In most projects, advanced JSON documents manipulations require to reinvent a lot of small features and to use a set of independant external packages.
Jdic is the type-class you need to ease the manipulation of JSON-like documents, with the admitted goal to ensure that less code is written all while getting the job done fast, flawlessly and efficiently.
The Jdic class provides a lot of interesting features and embeds mission-critical 3rd party libraries all united within a comprehensive straightforward API.
Here are the useful operations Jdic can do for you:
- Transparent JSON paths integration - for read and write operations, through an agnostic driver model. Currently MongoDB and Jsonpath-NG paths formats are natively supported.
- Fast browsing of JSON documents - browse the entire data structure while getting useful values on each iteration: value, JSON path, parent, parent JSON path, depth, etc.
- Find, Find-Keys and Find-Match features for quickly finding any key or value, or subdocument matching MongoDB-like queries.
- Merge features for fusioning objects recursively, with up to 4 modes for handling conflicting arrays (replace, merge, new, append).
- Diff & Patch features - so you can represent differences between two documents in small data sets (diff), and apply those differences to update documents (patch).
- JSON Schema validation - if you need it, with auto-validation on each document change.

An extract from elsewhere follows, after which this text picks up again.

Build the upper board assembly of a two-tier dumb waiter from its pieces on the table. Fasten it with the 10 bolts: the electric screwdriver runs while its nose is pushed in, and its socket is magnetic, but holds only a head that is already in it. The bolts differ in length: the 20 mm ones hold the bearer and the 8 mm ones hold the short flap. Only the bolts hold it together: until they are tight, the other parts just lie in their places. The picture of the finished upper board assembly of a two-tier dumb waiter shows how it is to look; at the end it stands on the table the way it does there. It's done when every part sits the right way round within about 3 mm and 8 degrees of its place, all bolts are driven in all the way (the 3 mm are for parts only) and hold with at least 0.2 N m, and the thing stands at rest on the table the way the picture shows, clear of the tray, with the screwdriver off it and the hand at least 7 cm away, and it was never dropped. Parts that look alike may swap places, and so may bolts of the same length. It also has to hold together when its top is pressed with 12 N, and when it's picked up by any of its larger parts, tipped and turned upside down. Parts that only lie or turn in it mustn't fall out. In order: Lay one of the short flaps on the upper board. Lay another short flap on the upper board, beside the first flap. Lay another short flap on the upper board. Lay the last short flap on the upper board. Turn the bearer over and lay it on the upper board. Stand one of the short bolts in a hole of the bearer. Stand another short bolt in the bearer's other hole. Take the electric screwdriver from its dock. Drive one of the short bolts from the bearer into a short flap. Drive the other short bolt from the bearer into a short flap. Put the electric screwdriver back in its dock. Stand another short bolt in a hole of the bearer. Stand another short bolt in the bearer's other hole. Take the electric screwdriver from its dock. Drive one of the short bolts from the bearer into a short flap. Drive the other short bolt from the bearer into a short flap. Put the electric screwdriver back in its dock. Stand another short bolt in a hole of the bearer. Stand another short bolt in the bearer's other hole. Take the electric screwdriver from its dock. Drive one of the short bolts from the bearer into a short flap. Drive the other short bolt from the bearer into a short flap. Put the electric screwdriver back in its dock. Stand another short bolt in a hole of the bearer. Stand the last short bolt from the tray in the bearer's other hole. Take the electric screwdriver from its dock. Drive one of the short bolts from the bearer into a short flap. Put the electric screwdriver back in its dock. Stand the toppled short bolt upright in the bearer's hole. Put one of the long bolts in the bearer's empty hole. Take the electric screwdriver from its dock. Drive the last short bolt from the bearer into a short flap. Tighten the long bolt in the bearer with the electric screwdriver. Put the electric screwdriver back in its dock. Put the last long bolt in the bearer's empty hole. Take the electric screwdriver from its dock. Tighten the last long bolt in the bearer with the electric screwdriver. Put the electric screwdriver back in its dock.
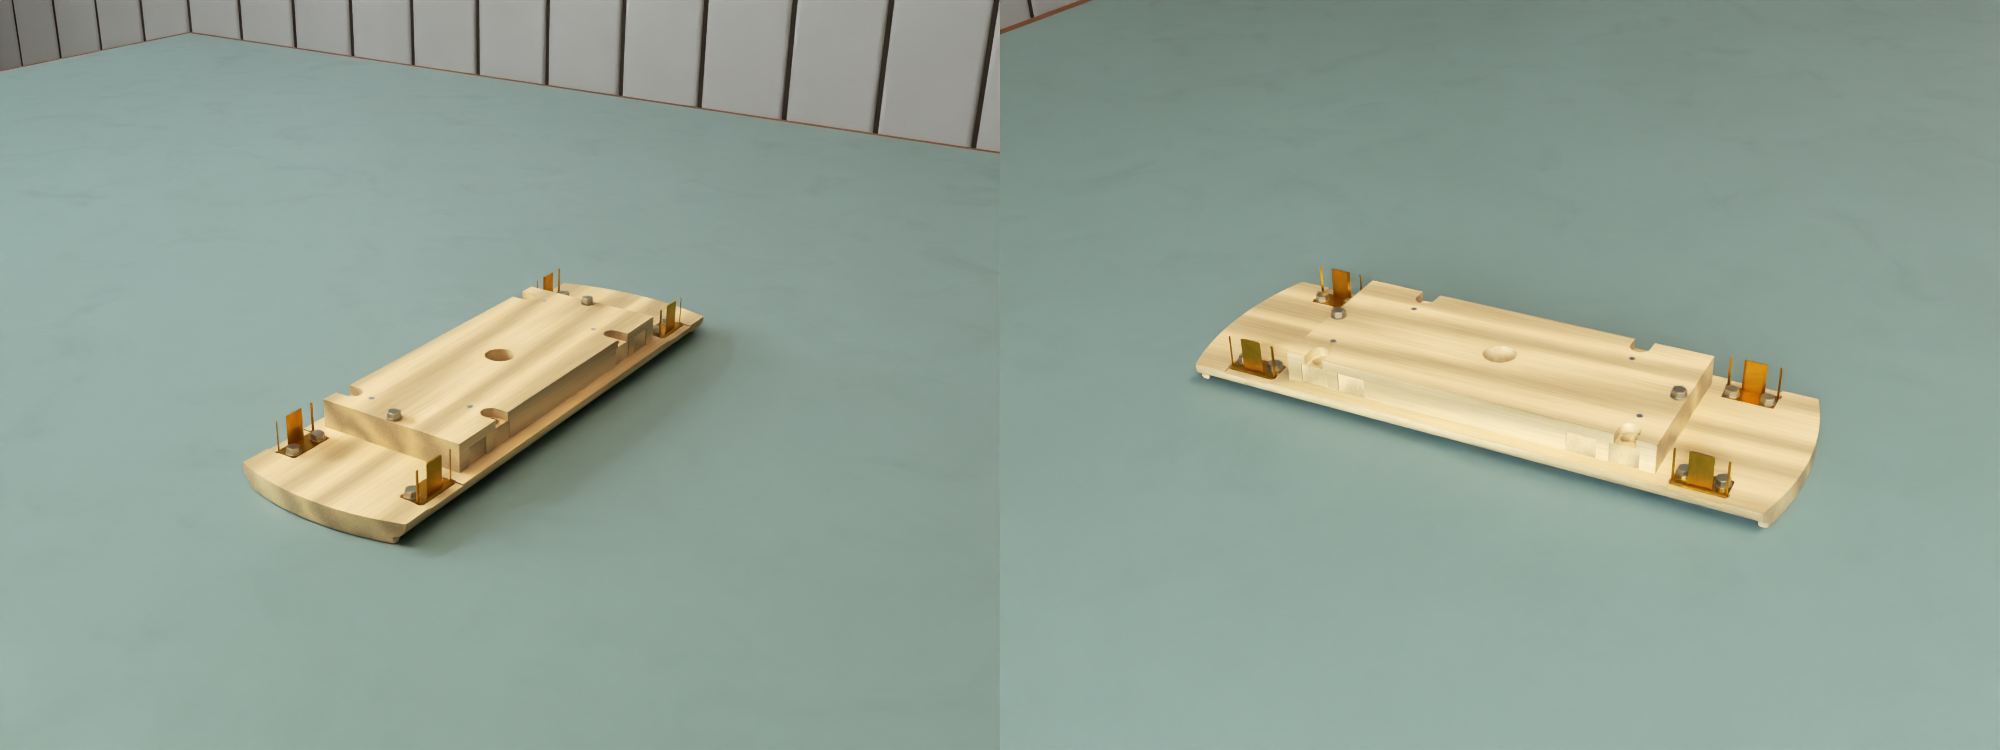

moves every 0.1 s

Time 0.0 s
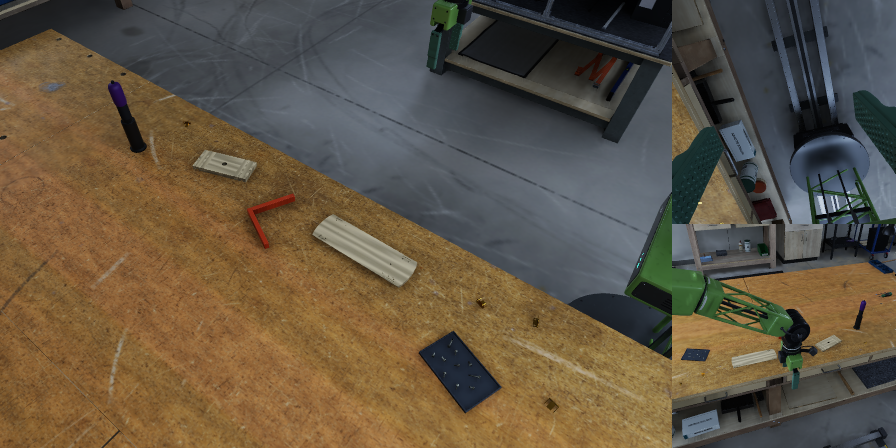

- Consistent document checksuming - natively SHA-256, it allows to get a single checksum for the document, the checksum will always be the same on all systems.
- Depth features - you can crawl your document at certain depths only.
- Strict features - input data will be serialized to a strict JSON format.
- Agnostic dicts/lists replacement for Python's
enumerate()
- Custom input serializer support - convert specific objects to the JSON data you want to.
- Cache features with change detection to accelerate some of the API calls.
from jdic import jdic
o = {"a" : {"b" : {"c" : 1}}}
j = jdic(o) # Accepts dicts and lists (or any Mapping, Sequence)
paths = [m.path for m in j.find(1)] # Find path for a value as-is
>>> ["a.b.c"]
for match in j.find(1): # Classic loop format
print(match.path)
>>> a.b.c
paths = [m.parent_path for m in j.leaves()] # Results include parents paths and more
>>> ["a.b"]
allitems = [m.value for m in j.browse()] # The first item is always the root itself
>>> [
{"a": {"b": {"c": 1}}},
{"b": {"c": 1}},
{"c": 1},
1
]
paths = [m.depth for m in j.find({"c" : 1})] # find() target values can be objects
>>> [2]
paths = [m.path for m in j.find_match({"c": {"$gt": 0}}) ] # Support of Mongo-like queries
>>> ["a.b"]
paths = [m.path for m in j.find_match({ # Complex Mongo-like queries are permitted
"$and" : [
{"b.c": {"$exists" : True}},
{"b.d": {"$exists" : False}}
]
})]
>>> ["a"]
j.checksum()
>>> ebd240a9ae435649514086d13c20d9963ec2844a1f866b313919c55a7c3f7ccb # Is consistent on all systems
j["a"].checksum() # Sub-iterables have Jdic methods / all sub-iterables implement their own checksum()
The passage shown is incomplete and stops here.